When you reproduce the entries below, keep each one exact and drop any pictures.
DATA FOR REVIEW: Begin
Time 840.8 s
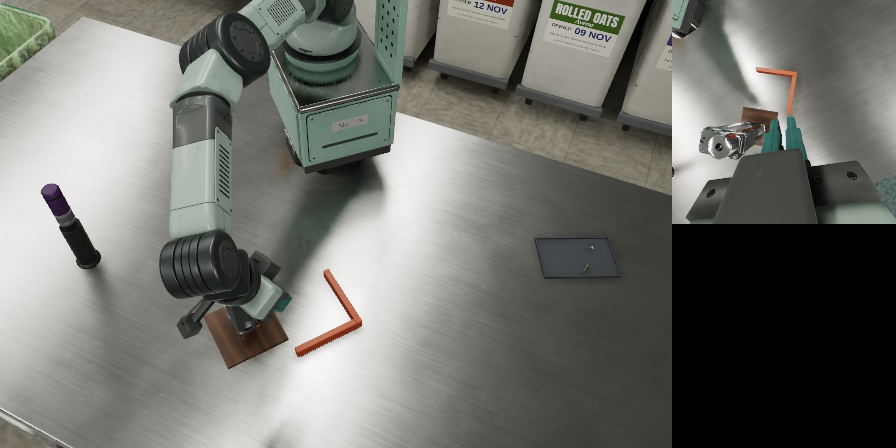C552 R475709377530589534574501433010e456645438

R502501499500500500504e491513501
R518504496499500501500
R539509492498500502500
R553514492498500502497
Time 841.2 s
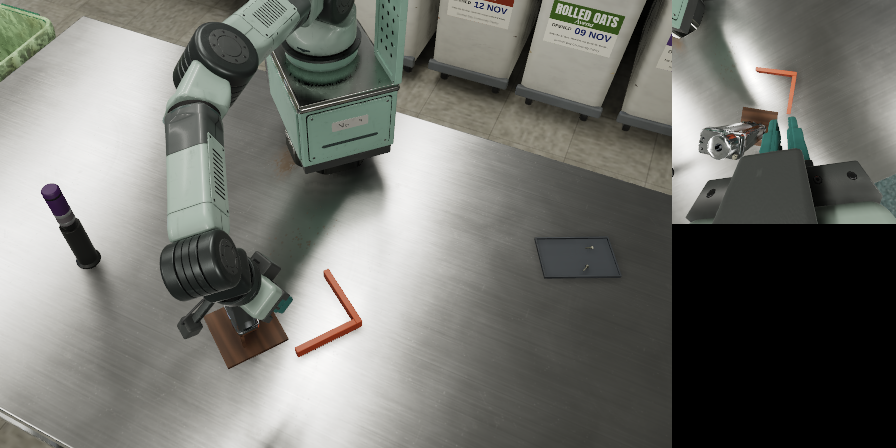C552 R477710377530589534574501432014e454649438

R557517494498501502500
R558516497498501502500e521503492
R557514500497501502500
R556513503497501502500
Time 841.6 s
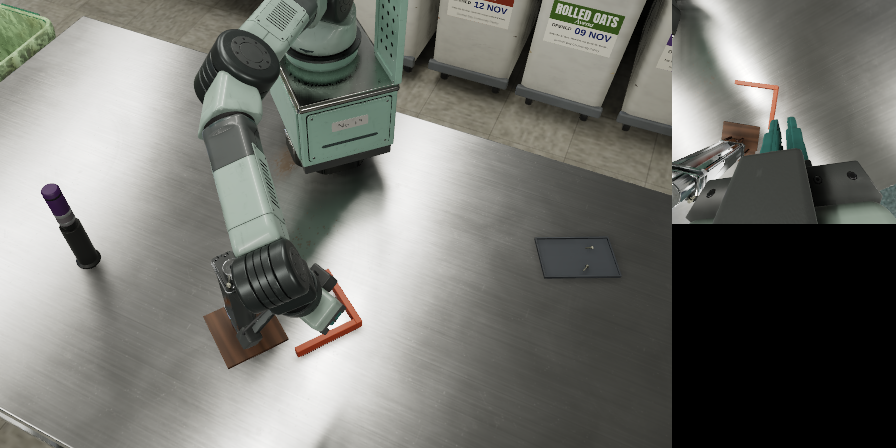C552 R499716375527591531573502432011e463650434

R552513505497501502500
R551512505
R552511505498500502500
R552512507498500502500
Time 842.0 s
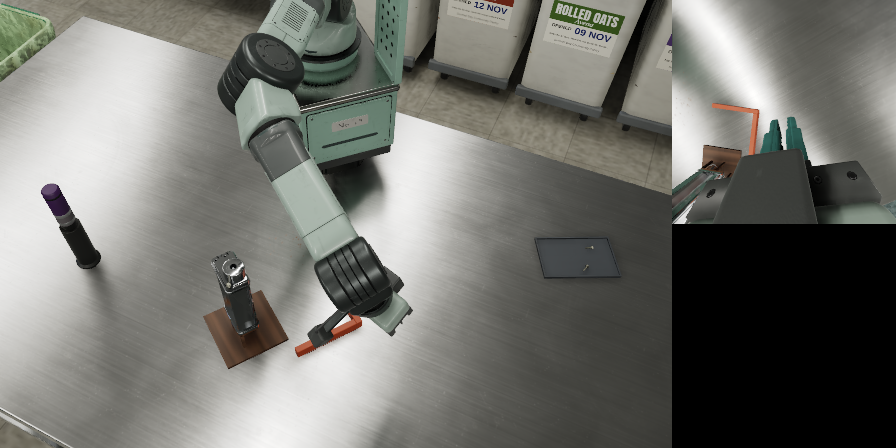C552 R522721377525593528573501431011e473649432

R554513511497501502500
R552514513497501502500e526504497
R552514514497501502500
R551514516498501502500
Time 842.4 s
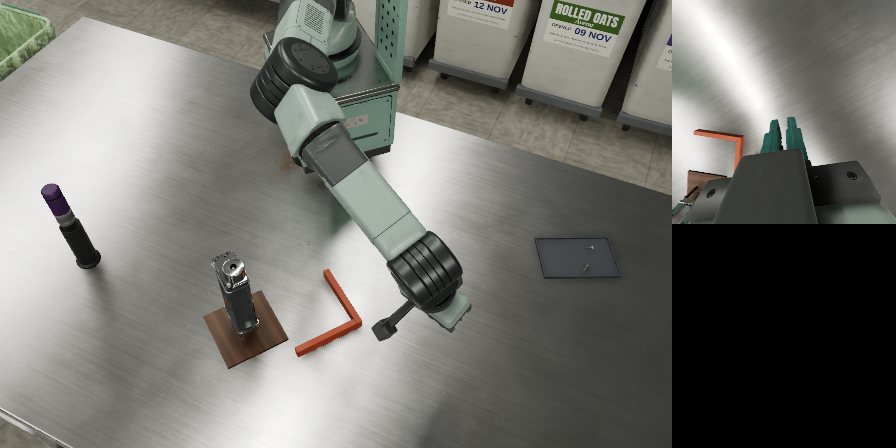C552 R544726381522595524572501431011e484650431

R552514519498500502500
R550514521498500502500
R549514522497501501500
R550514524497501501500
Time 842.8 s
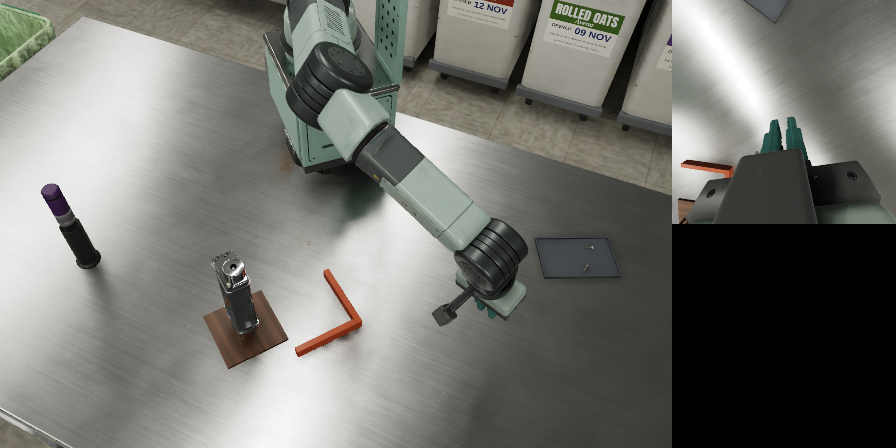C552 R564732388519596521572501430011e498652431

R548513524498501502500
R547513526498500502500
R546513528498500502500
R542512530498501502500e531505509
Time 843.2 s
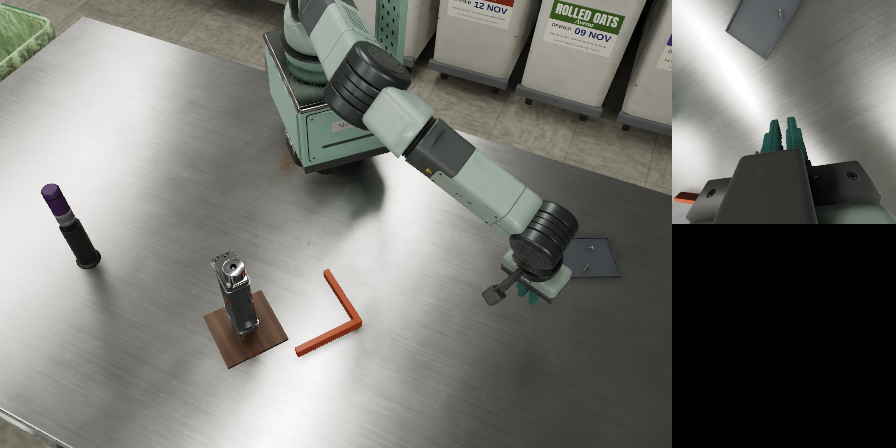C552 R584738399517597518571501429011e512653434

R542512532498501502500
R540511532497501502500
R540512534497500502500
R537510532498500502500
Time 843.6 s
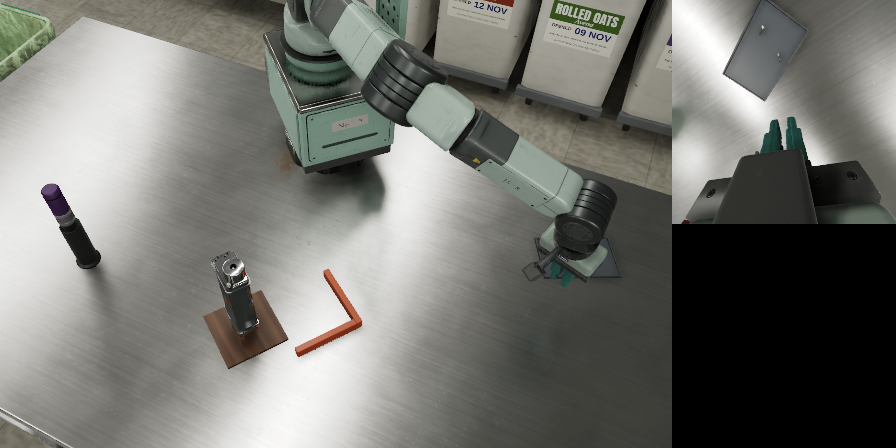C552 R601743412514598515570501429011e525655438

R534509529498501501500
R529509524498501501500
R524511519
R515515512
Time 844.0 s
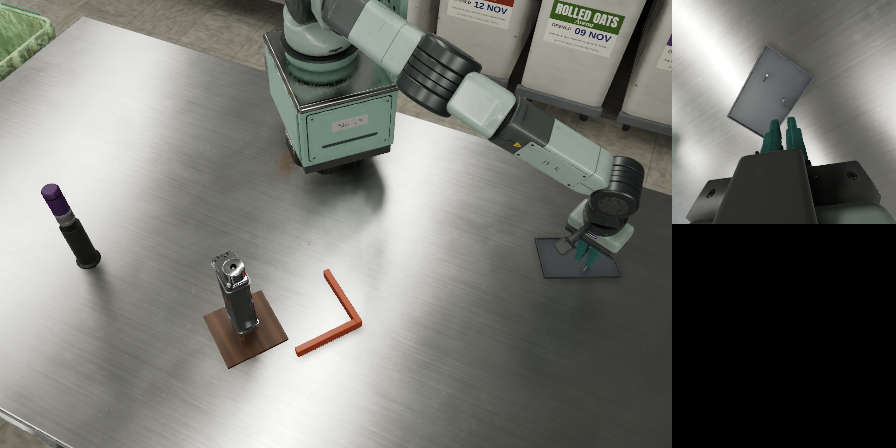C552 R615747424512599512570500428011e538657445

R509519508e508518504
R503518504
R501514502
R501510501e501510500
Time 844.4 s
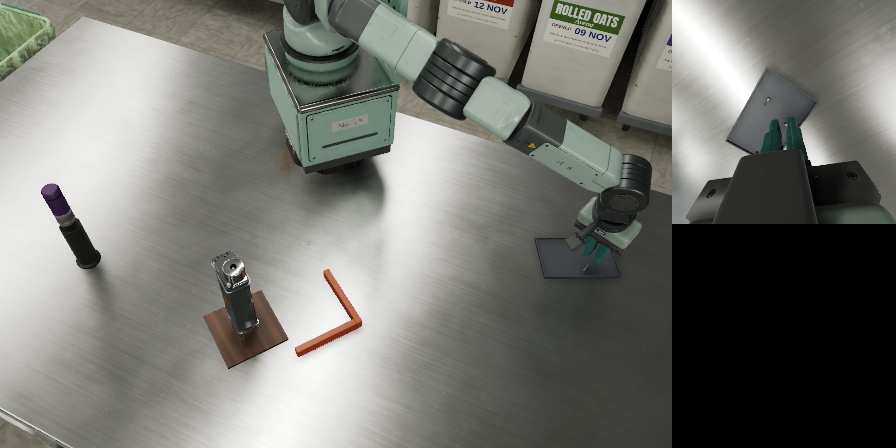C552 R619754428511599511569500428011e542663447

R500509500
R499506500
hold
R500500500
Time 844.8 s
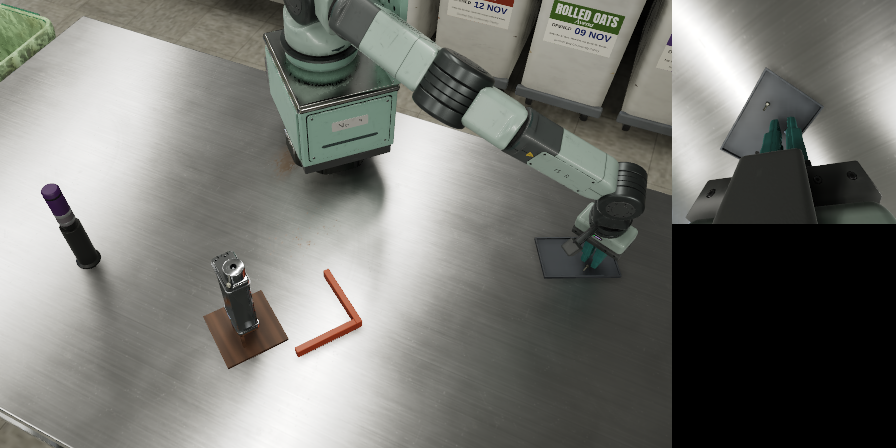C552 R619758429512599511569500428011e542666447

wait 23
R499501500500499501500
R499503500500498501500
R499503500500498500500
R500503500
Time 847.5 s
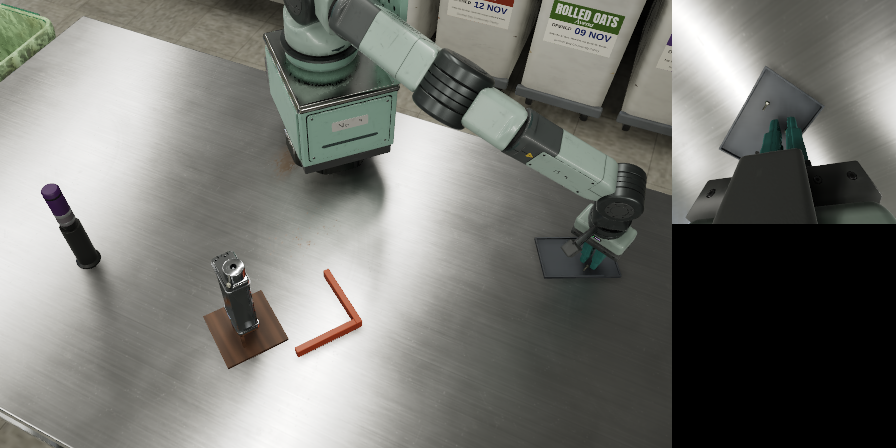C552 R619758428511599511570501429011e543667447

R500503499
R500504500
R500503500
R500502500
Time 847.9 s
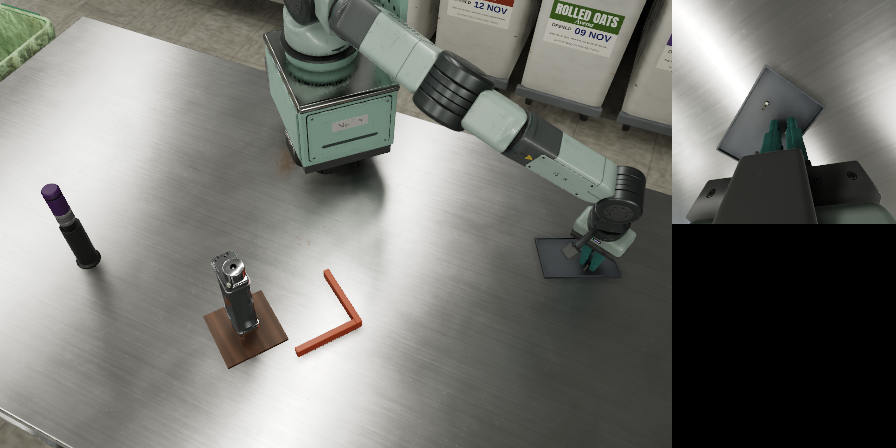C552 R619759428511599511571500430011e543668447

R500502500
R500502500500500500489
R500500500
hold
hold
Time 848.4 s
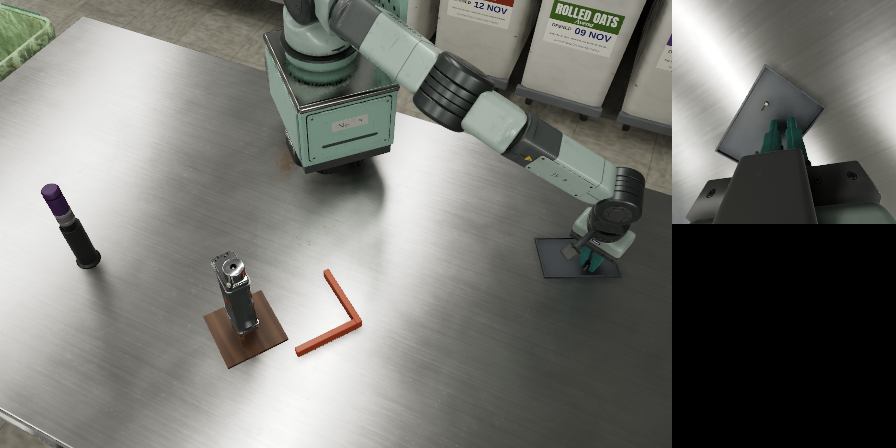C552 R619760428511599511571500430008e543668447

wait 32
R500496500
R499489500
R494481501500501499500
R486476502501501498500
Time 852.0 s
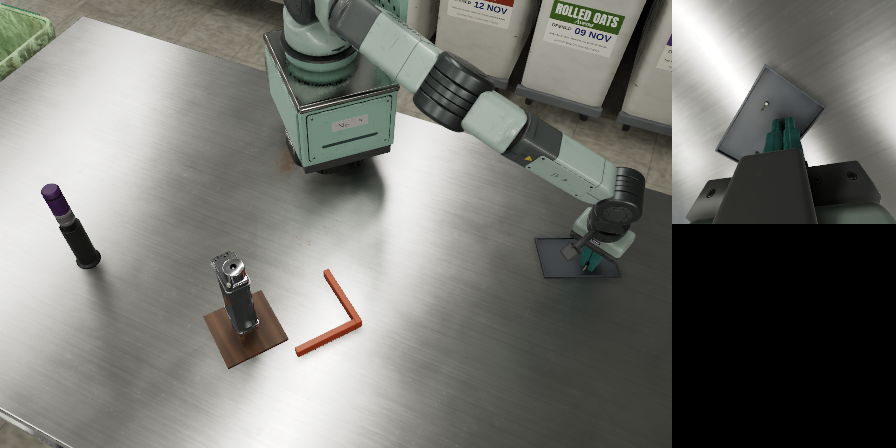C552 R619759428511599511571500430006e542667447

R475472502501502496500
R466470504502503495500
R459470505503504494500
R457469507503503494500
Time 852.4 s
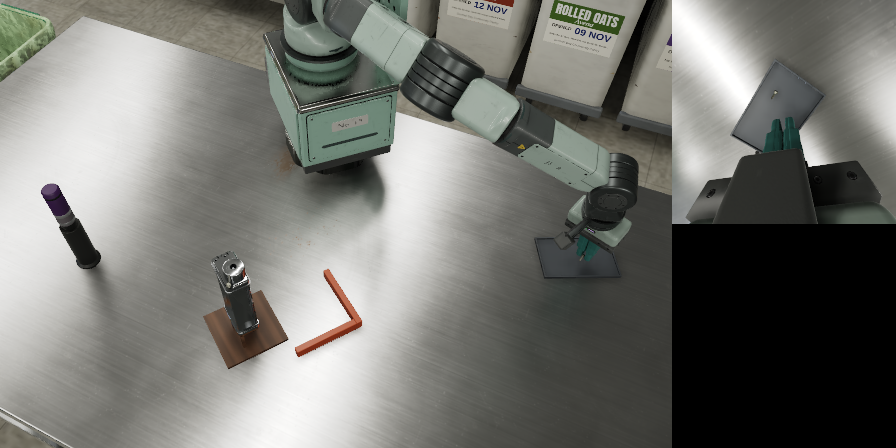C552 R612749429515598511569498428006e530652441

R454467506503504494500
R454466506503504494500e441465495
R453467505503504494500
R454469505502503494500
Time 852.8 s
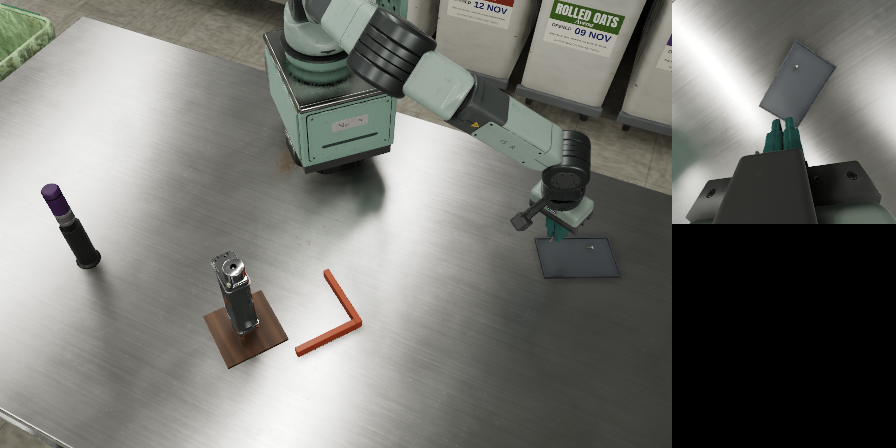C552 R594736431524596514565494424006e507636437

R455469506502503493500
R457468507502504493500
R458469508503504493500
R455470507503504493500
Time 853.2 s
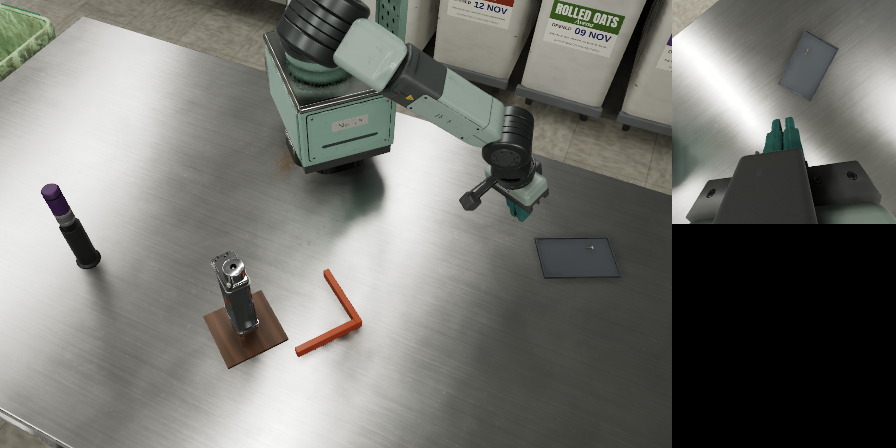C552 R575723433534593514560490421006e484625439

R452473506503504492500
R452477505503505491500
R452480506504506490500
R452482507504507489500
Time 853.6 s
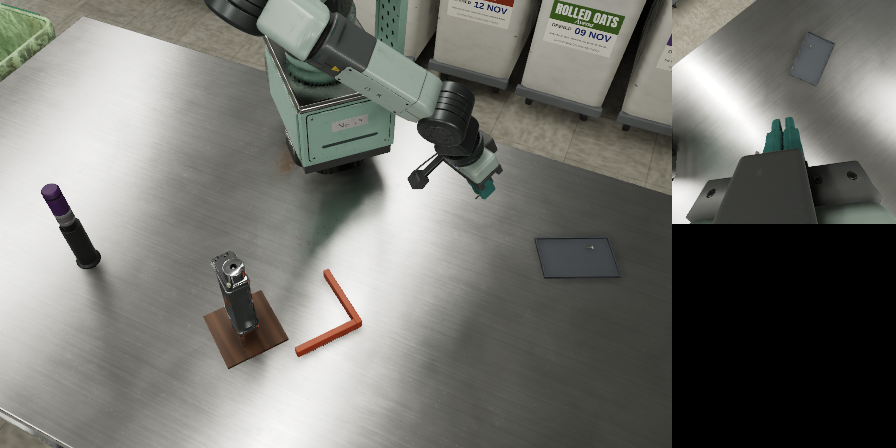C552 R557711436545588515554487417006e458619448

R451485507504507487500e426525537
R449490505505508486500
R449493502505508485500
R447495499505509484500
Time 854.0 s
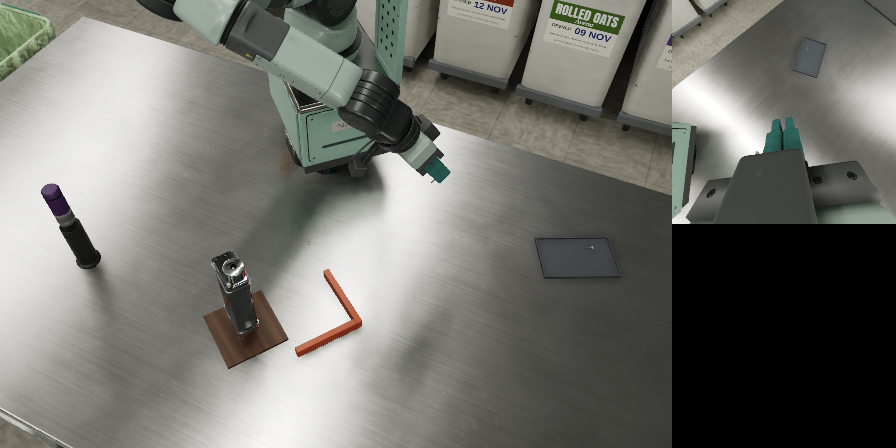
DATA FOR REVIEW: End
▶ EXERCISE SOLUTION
Time 840.8 s
C552 R475709377530589534574501433010e456645438

R502501499500500500504e491513501
R518504496499500501500
R539509492498500502500
R553514492498500502497
Time 841.2 s
C552 R477710377530589534574501432014e454649438

R557517494498501502500
R558516497498501502500e521503492
R557514500497501502500
R556513503497501502500
Time 841.6 s
C552 R499716375527591531573502432011e463650434

R552513505497501502500
R551512505
R552511505498500502500
R552512507498500502500
Time 842.0 s
C552 R522721377525593528573501431011e473649432

R554513511497501502500
R552514513497501502500e526504497
R552514514497501502500
R551514516498501502500
Time 842.4 s
C552 R544726381522595524572501431011e484650431

R552514519498500502500
R550514521498500502500
R549514522497501501500
R550514524497501501500
Time 842.8 s
C552 R564732388519596521572501430011e498652431

R548513524498501502500
R547513526498500502500
R546513528498500502500
R542512530498501502500e531505509
Time 843.2 s
C552 R584738399517597518571501429011e512653434

R542512532498501502500
R540511532497501502500
R540512534497500502500
R537510532498500502500
Time 843.6 s
C552 R601743412514598515570501429011e525655438

R534509529498501501500
R529509524498501501500
R524511519
R515515512
Time 844.0 s
C552 R615747424512599512570500428011e538657445

R509519508e508518504
R503518504
R501514502
R501510501e501510500
Time 844.4 s
C552 R619754428511599511569500428011e542663447

R500509500
R499506500
hold
R500500500
Time 844.8 s
C552 R619758429512599511569500428011e542666447

wait 23
R499501500500499501500
R499503500500498501500
R499503500500498500500
R500503500
Time 847.5 s
C552 R619758428511599511570501429011e543667447

R500503499
R500504500
R500503500
R500502500
Time 847.9 s
C552 R619759428511599511571500430011e543668447

R500502500
R500502500500500500489
R500500500
hold
hold
Time 848.4 s
C552 R619760428511599511571500430008e543668447

wait 32
R500496500
R499489500
R494481501500501499500
R486476502501501498500
Time 852.0 s
C552 R619759428511599511571500430006e542667447

R475472502501502496500
R466470504502503495500
R459470505503504494500
R457469507503503494500
Time 852.4 s
C552 R612749429515598511569498428006e530652441

R454467506503504494500
R454466506503504494500e441465495
R453467505503504494500
R454469505502503494500
Time 852.8 s
C552 R594736431524596514565494424006e507636437

R455469506502503493500
R457468507502504493500
R458469508503504493500
R455470507503504493500
Time 853.2 s
C552 R575723433534593514560490421006e484625439

R452473506503504492500
R452477505503505491500
R452480506504506490500
R452482507504507489500
Time 853.6 s
C552 R557711436545588515554487417006e458619448

R451485507504507487500e426525537
R449490505505508486500
R449493502505508485500
R447495499505509484500
Time 854.0 s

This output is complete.